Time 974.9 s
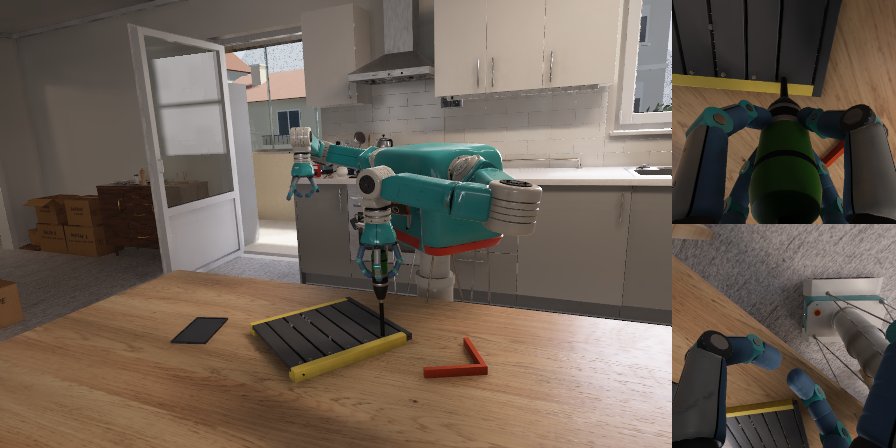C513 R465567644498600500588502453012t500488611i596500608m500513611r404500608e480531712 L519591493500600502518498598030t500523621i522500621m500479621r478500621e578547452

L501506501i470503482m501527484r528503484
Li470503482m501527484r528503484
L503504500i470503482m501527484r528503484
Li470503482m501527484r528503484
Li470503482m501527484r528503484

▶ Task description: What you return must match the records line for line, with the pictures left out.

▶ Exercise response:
Time 974.9 s
C513 R465567644498600500588502453012t500488611i596500608m500513611r404500608e480531712 L519591493500600502518498598030t500523621i522500621m500479621r478500621e578547452

L501506501i470503482m501527484r528503484
Li470503482m501527484r528503484
L503504500i470503482m501527484r528503484
Li470503482m501527484r528503484
Li470503482m501527484r528503484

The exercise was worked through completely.